So, a pilgrim without a staff, she had roamed....


But this special incident ought not to have occurred. Instinct told her there was a certain type of girl to whom it could not have occurred. She had always hoped she was this girl; sheathed in a sort of hard, transparent whiteness from which anything that was not the one big thing would infallibly slide off, without giving the occupant of this convenient armour the slightest trouble.

Of late, however, she had been growing suspicious of her powers to ward off an accumulation of petty experiences.

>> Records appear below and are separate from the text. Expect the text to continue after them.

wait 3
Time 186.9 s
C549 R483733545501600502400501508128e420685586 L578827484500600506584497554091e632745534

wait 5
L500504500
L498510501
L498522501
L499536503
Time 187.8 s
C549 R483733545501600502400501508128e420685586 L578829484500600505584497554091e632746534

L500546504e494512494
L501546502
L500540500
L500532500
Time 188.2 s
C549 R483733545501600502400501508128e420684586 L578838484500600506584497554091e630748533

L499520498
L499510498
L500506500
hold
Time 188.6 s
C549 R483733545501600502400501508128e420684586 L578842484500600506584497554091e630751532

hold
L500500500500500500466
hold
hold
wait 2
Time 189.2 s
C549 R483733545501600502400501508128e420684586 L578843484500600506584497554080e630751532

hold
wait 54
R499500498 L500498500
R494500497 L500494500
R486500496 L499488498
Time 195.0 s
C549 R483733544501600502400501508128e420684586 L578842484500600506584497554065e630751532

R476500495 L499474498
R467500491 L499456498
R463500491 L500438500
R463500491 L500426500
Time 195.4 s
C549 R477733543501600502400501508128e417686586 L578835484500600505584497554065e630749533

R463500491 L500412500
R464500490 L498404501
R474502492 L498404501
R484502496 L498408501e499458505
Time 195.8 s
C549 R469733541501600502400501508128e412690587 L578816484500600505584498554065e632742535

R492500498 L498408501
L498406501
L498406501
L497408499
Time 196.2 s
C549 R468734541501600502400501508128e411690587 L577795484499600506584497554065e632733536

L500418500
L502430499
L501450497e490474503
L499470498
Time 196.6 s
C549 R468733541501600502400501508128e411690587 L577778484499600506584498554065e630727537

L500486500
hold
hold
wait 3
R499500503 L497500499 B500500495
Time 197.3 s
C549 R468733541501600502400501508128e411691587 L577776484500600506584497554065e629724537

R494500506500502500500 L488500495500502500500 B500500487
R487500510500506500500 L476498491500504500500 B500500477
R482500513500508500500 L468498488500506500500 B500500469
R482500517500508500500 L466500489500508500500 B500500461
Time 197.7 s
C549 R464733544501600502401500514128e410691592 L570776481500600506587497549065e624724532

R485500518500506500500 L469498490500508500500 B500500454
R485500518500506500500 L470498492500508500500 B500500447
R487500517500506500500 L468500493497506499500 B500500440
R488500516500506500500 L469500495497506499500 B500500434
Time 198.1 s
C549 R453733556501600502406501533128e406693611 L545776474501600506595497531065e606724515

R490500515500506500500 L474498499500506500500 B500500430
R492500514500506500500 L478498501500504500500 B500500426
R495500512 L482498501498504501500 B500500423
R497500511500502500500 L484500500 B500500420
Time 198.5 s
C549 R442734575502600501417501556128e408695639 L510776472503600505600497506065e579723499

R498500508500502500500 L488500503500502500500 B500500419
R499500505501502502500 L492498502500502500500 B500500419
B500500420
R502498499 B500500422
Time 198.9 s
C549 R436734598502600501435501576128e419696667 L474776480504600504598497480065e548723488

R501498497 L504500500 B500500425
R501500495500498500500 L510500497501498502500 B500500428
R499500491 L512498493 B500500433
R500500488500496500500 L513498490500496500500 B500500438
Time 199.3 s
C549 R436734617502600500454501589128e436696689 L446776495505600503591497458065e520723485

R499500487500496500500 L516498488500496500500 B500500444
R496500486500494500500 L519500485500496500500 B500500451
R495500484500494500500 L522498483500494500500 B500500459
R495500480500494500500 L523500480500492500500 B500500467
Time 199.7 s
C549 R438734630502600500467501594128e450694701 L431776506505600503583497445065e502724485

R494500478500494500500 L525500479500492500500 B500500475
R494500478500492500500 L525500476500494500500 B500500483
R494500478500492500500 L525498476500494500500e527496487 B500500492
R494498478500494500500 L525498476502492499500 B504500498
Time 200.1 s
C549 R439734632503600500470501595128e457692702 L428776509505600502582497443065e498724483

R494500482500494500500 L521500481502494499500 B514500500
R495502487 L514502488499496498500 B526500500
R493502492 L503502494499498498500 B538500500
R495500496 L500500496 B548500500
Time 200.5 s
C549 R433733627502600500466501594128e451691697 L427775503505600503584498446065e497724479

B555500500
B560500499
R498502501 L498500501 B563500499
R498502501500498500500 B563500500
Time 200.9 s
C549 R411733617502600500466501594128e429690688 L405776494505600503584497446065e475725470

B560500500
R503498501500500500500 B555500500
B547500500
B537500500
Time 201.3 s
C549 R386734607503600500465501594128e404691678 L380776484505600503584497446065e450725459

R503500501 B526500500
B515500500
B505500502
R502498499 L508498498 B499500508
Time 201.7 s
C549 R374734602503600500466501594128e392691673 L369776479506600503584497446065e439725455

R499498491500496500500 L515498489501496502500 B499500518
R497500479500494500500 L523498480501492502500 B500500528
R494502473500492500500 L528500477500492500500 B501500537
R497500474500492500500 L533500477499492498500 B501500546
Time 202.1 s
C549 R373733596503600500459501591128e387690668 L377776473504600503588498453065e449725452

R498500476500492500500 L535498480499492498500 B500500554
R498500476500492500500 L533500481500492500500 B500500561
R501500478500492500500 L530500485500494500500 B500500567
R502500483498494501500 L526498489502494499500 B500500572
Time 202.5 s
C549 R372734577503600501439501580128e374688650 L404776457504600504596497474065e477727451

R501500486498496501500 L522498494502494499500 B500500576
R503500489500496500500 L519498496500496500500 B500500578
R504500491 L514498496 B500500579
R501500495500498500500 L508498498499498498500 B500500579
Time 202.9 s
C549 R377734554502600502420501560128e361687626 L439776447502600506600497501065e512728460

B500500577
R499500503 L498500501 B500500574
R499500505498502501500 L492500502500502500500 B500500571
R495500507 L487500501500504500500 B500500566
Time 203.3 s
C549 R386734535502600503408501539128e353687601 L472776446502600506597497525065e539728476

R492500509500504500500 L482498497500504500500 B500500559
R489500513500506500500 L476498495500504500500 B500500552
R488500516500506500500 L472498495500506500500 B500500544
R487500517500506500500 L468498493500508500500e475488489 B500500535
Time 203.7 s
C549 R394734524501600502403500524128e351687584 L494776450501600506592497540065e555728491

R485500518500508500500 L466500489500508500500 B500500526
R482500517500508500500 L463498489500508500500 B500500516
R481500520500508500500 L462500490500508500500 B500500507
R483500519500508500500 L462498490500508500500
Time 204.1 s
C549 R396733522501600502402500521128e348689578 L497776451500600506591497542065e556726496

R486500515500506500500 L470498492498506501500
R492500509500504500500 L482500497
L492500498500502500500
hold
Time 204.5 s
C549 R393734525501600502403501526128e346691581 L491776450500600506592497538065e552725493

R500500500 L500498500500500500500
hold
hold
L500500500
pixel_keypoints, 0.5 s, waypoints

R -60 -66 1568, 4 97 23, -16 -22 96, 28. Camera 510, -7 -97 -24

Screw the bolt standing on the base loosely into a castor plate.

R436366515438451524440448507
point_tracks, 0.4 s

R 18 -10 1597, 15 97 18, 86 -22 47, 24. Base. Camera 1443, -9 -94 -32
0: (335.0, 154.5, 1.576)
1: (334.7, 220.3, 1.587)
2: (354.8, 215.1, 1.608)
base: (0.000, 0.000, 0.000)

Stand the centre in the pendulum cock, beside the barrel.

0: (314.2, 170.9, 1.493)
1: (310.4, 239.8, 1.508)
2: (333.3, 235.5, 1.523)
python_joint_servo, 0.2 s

Experiences?—but she wanted experience.

She tried to trace back the initial carelessness—yes, carelessness was the only word for it—which had led to her present plight. She ought to have gone to her room to lie down, in spite of Marianna’s sneers. Yet that would have seemed a ridiculous affectation of prudery, especially as that very afternoon.... Ah, here the fault, then!... But she had not really flirted with Ralph von Sittart; the ladies of Dorzheim had misread that spurt of revolt which had suddenly lit her to flame; revolt from their disapproval of her; revolt from the stiff chairs on which each one stiffly sat, with her stiff neck upheld in whalebone.... Rather than make one of them, she had preferred to squat upon the bearskin in front of the tall, white, frozen stove; bend down her unfettered neck to rub her cheek caressingly against the animal’s beautiful head—Oh, it had been an exhibition of bad manners, certainly; even cheap bad manners ... bearskins and tigerskins were a bohemianism which London had long discarded; but these German women could be shocked by nothing more subtle than the effronteries of five seasons ago. And Deb had to shock them, in the impish mood which possessed her, for which Elly Ladenberg (née Harrison) was perhaps primarily responsible. “You haven’t brought your needle-work?” “I haven’t got any,” laughed Deb. “Then you have finished your present for Frau Koch?” in a discreet undertone. Deb learnt that it was the sacred custom here for any young girl staying with a married lady, to stitch a most elaborate piece of embroidery as a thank-offering for her hostess.

The information depressed her. She enquired if it would not be possible to obtain the same effect of overpowering gratitude, by sending to an expensive shop in London.

“You can see for yourself that it would not do. The sentiment would not be the same.”

“Curse the sentiment,” murmured Deb mournfully, disappointed of an ally.

... The word was passed round that the English girl was, to say the least of it, eccentric. Anything sensational might be expected of her.